Bueno después de un tiempo pensando en hacer esto y en cómo hacerlo he decidido que lo voy a hacer según me salga y desde el corazón y que sea lo que Dios quiera.
Hoy me gustaría hablarles de mi equipo, el de verdad, el que está por encima incluso del Barça en mi corazón. Un equipo al que llevo desde hace 4 años en 3 categorías (pre-benjamín, benjamín y alevín) y que este año me ha hecho sentirme orgulloso. Es el equipo de fútbol del Colegio El Pinillo donde, por primera vez, hemos ganado la liga local sin trampa ni cartón (esto lo recalco muy recalcadamente porque luego hay quien se queja) en categoría prebenjamín.

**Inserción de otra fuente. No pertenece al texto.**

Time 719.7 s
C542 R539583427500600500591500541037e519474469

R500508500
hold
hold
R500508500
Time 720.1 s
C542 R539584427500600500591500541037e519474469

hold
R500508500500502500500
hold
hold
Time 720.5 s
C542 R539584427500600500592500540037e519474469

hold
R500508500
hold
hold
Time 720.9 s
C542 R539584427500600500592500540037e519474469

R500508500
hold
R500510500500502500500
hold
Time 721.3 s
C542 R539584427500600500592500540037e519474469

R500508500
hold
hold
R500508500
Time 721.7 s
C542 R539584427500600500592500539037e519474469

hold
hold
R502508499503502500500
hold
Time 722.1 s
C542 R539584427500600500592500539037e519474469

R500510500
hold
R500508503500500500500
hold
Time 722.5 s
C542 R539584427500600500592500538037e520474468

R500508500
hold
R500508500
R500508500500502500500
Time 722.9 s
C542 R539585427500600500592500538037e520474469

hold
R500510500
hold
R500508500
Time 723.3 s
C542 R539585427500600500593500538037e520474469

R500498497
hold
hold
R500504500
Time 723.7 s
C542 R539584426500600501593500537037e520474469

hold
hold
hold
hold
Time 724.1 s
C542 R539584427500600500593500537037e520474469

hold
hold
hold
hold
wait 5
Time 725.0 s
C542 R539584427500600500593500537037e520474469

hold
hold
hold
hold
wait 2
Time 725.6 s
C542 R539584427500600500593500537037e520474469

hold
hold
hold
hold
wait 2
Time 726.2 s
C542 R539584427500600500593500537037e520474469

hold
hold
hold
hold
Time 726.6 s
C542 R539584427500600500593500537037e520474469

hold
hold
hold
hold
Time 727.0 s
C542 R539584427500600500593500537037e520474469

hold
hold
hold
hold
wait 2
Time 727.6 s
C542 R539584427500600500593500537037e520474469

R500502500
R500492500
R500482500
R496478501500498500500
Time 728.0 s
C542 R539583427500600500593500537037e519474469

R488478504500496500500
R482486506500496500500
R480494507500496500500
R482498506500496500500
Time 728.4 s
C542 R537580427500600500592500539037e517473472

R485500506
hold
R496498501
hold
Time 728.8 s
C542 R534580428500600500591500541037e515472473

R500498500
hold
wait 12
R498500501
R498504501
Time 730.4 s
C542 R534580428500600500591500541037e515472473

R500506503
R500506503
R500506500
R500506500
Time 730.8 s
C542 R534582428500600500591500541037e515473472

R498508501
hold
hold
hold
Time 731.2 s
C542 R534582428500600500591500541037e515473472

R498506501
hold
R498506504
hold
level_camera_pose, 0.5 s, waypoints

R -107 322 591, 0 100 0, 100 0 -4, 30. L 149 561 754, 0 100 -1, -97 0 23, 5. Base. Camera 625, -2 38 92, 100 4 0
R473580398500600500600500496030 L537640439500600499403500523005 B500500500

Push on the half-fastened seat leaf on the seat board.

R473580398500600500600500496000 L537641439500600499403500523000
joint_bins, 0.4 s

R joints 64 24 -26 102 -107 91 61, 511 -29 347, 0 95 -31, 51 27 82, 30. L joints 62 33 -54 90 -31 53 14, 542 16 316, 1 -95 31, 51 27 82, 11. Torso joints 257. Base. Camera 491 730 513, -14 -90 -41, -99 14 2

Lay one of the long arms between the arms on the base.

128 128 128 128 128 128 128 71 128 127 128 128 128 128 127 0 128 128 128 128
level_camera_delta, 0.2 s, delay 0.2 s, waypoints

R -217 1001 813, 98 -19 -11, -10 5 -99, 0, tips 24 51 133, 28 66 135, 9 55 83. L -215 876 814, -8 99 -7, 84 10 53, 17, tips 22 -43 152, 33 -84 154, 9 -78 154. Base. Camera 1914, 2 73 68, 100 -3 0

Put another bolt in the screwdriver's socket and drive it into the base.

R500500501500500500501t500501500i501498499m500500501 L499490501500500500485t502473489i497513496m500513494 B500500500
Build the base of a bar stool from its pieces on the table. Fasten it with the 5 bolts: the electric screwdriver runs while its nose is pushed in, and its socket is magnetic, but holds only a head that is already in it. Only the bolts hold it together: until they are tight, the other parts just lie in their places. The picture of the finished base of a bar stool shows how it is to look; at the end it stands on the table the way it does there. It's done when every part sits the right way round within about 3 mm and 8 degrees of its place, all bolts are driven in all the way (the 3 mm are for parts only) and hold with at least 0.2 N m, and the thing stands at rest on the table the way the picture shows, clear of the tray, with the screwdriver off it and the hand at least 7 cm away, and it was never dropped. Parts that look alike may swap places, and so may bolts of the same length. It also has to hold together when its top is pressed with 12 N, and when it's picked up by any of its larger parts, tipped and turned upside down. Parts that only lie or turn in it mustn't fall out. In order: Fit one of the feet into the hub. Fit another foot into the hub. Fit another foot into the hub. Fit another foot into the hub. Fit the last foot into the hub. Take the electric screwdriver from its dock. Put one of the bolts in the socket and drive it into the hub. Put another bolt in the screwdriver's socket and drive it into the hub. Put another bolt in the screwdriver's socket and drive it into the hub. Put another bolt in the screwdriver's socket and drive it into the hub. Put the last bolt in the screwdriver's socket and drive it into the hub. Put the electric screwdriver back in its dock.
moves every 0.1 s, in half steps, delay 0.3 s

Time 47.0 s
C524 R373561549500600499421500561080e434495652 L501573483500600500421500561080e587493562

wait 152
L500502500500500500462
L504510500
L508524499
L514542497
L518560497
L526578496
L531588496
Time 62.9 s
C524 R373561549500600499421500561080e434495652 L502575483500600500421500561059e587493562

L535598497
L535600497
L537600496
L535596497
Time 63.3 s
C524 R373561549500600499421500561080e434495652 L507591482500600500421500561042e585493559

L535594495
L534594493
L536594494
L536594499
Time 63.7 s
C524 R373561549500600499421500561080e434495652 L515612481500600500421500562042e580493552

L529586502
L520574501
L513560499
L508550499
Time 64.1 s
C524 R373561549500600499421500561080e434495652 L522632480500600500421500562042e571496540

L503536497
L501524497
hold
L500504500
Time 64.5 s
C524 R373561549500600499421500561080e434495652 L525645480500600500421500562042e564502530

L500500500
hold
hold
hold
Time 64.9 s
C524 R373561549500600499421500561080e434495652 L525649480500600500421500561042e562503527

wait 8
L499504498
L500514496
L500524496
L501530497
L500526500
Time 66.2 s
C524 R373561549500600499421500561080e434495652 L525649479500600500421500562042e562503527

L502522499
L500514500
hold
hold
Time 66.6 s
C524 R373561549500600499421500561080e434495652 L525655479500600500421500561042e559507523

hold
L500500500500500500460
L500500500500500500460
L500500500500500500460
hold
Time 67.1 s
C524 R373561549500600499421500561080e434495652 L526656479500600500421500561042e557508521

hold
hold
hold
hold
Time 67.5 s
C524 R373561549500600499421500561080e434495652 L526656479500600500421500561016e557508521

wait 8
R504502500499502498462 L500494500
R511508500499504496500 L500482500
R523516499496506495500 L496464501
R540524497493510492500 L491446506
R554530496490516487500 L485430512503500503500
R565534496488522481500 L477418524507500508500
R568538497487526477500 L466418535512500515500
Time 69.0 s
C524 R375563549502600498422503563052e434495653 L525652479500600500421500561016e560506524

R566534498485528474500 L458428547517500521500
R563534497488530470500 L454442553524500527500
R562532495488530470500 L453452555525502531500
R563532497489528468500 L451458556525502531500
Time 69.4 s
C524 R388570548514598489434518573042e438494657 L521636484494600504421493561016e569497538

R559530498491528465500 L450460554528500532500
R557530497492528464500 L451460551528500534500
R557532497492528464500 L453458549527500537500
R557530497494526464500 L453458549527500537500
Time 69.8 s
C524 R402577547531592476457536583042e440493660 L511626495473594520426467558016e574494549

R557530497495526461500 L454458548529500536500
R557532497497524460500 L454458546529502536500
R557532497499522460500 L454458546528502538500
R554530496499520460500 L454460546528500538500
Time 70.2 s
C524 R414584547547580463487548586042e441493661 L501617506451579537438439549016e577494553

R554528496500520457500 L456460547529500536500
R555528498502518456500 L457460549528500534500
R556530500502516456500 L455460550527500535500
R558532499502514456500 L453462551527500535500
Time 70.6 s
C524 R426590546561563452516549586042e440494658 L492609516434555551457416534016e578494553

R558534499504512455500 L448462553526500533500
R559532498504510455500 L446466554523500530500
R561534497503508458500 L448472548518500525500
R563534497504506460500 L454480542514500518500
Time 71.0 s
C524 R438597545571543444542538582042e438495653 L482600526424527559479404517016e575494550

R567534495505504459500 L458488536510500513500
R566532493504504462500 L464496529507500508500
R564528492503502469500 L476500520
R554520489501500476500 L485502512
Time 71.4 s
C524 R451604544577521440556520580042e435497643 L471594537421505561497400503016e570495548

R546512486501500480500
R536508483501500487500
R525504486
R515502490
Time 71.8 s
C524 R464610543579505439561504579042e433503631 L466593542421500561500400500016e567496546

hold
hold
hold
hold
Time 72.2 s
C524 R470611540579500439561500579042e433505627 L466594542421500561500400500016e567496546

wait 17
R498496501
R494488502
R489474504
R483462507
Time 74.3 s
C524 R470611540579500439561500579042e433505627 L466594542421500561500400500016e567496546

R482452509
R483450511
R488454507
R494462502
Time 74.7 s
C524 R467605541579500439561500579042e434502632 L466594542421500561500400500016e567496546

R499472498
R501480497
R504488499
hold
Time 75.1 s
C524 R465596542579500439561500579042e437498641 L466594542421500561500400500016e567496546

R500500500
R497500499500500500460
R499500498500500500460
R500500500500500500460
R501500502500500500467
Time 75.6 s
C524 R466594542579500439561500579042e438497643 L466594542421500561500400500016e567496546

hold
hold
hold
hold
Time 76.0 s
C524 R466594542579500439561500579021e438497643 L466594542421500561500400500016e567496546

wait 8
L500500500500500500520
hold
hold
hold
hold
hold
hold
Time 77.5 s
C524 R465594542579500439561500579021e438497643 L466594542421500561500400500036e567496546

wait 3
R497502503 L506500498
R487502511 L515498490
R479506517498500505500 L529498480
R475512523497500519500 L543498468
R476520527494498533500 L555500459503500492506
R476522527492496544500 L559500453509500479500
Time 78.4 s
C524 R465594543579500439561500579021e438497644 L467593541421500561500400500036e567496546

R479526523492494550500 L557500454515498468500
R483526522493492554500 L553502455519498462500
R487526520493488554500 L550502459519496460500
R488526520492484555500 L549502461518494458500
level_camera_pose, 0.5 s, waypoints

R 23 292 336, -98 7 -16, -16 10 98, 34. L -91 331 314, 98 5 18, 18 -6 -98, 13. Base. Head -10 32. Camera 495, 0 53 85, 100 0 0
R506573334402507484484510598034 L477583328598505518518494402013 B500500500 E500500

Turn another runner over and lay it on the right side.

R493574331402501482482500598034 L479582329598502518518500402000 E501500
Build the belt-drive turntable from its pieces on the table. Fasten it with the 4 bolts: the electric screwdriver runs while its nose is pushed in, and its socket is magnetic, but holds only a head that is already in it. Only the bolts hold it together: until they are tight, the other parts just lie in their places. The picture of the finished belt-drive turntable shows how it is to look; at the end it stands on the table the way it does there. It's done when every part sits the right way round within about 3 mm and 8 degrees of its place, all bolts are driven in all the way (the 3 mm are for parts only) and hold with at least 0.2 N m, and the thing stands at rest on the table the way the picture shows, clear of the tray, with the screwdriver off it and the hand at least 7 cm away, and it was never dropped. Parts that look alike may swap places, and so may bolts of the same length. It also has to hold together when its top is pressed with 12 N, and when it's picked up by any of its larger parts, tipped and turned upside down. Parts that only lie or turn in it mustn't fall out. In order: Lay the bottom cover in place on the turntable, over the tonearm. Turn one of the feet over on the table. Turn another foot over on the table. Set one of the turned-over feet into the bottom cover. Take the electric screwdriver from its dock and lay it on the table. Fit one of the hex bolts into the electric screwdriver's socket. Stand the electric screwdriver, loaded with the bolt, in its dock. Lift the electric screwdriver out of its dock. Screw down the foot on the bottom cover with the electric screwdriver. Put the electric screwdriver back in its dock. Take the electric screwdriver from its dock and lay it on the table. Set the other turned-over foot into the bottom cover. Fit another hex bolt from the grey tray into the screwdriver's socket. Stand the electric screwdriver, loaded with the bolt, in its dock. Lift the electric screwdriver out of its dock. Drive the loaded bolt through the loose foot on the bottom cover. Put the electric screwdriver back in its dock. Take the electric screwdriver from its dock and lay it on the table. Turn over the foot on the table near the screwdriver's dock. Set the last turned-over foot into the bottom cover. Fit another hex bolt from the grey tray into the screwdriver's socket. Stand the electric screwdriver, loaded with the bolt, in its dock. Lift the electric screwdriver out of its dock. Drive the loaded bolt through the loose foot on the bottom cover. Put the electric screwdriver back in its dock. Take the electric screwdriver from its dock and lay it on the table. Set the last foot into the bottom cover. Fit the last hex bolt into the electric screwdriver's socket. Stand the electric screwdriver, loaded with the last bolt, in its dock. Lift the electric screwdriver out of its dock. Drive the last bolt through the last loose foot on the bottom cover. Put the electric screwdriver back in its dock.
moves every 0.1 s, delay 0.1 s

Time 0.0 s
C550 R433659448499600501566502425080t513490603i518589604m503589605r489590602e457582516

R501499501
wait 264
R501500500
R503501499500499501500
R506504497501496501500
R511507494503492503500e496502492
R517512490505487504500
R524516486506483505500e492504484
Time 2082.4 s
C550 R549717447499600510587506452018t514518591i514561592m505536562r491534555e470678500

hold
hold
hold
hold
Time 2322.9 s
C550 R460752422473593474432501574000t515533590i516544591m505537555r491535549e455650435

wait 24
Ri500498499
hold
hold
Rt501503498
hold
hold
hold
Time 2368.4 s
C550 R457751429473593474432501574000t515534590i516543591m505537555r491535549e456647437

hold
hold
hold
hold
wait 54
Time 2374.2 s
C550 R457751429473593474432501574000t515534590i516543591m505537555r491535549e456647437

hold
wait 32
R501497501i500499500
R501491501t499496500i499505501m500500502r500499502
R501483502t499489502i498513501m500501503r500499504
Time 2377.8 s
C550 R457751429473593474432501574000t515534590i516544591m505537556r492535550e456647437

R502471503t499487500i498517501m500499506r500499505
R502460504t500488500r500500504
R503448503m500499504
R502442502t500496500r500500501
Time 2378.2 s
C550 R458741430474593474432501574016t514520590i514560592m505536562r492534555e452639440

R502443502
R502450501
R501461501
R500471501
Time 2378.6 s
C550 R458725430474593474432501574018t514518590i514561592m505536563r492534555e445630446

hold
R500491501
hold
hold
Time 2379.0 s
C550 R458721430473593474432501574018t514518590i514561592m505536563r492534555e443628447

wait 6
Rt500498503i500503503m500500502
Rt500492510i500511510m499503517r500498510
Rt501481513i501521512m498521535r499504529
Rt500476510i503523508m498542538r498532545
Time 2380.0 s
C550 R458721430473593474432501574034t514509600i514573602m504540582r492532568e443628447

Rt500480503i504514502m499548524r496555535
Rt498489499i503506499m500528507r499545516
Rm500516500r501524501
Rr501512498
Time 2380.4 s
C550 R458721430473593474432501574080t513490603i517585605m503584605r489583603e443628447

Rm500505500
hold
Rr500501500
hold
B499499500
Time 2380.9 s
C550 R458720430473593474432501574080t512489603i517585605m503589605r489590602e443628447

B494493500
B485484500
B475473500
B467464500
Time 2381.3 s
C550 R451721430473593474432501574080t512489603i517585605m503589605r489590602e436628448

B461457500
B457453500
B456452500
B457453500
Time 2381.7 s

La verdad es que no me lo esperaba. Los pilares del equipo el año pasado (fueron terceros)subieron de categoría y me quedé con un puñado de niños de primer año y cinco de segundo. Uno en particular me generaba muchas dudas y había incluso días que cierta impotencia porque era muy bueno en los entrenamientos y flojo en los partidos. Tanto es así que acabó el año pasado con 1 gol en 7 partidos. Este año nada más empezar me acuerdo que le dije que el gol era responsabilidad suya, así medio en broma. Se lo ha tomado al pie de la letra. 38 goles en 10 partidos, 5 de ellos en la final, lo colocan como mejor jugador de la categoría. Es una pasada. Regates con las dos piernas, cambios de ritmos, fintas con el cuerpo, va bien de cabeza, es grande y rápido...y tiene 8 años. Miguel Ángel Dorado, alias el Kun. Colchonero de pro como su padre.
Pero no ha sido el único. De hecho estuvo en la única derrota del año por 4-3 en el Palma de Mallorca, con los que jugamos un duro partido de vuelta y la final. Fue fallo mío por ir confiados después de 3 goleadas seguidas y ni si quiera poner a los titulares de inicio. Luego ganamos 3-2 en casa jugándonos el liderato.
Nos volvimos a encontrar en la final. El partido iba 1-1 hasta que el Kun lo rompió. 5 goles para un 6-1 final y título en el bolsillo. Y la alegría general. Sobre todo de los que se tiraron casi todo el partido jugando que no podían más. Eso sí, jugaron todos. Y los padres contentísimos también. Y es de destacar el comportamiento suyo durante todo el año, animando sin protestar que en estas categorías hay mucho padre que ya se ve representante del nuevo Messi y no suele ser así.
Gracias a la inteligencia de Alejandro, a la alegría de Iván y Mario, a la energía de David, a la fuerza de José Luis, a la picardía de Manu, a la potencia de Oscar, a las ganas de aprender de Gonzalo, al ímpetu de Mohammed, a la entrega de Ernesto, a la tranquilidad de Sergio y a la calidad y humildad del Kun. Gracias a todos por este año. Espero que se hayan divertido tanto como yo. Y la cosa no cambia mucho de un año para otro. Me encanta estar con los chavales porque me siento uno de ellos. Y muchas veces peor.